その後は………フル装備でマラソンだから!」




「分かりました、マスター。

ターナ・ルアット・リア、今日はよろしく。」


防具屋を出てシエル達と別れた。







翌日‘ヘロヘロ’の少年が、待ち合わせ場所にいた。

遅れずに集合しただけ合格だ♪



「今日は街の外へ行くぞ!」



カイ君が復活する。




「外へ行くからと言って‘狩り’をするかは分らんぞ?

昨日の続きだよ!」



意地悪く言ってやった♪





山中を歩き廻り、カイ君も慣れた‘採取’を実践していく。

ダン君の時同様、平地と山中との体力の消費の違いを体感してもらった。



時折、シエルやカレンが魔物を狩ってきた。






10日も経つとすっかり身体の慣れたカイ少年がいた。

そしてようやく魔物の狩りを体感させる。


別に直接戦闘をさすワケではない!

俺達の討伐を見学し、解体や討伐部位の回収を手伝わせる。


魔物を倒すだけが‘狩り’ではないからね!






二週間後、俺達の‘新防具’が出来上がった♪

コレを理由に‘初・狩り’を体験してもらった。


丁度、ゴブリンと鉢合わせしたのである!


シエルとカレンに大半のゴブリンを引きつけてもらう。

俺はカイ少年と同スタイルとして、右手に剣・左手に盾代わりの太い枝を持つ。


カイ少年に格闘の説明をしながら戦っていく。

カイ君も剣と盾を説明通りに上手く捌き、ゴブリンと戦闘を行なう。



体格も差程変わらないゴブリンは‘格好の’戦闘相手であり、武器と防具に慣れたカイ少年を鍛えていく。
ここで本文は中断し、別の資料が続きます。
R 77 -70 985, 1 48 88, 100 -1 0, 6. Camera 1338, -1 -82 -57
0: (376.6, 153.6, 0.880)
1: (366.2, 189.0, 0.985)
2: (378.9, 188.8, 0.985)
カイ少年の成長は素晴らしく、初戦闘にて3体のゴブリンを倒した。

盾はそれなりにキズは付いたが、防具には攻撃は喰らわなかった♪


どおやら戦闘の才能は在りそうだ。






疲労困憊ながらも、喜びに溢れた少年が其処にいた。






バイクの装備もそうなんですが…………所詮、あんなモノじゃ事故の衝撃なぞ受けきれませんって!

バイクですら300kg、クルマなら1トン超えの重量攻撃ですからね〜。


冒険者は軍の兵士ではないので、一日中着けていられる快適さも必要なのです。

そして、活動に必要な小物類もその都度持ち歩かないといけません!

カイ君は冒険者として、実に恵まれたスタートを切れたといえます。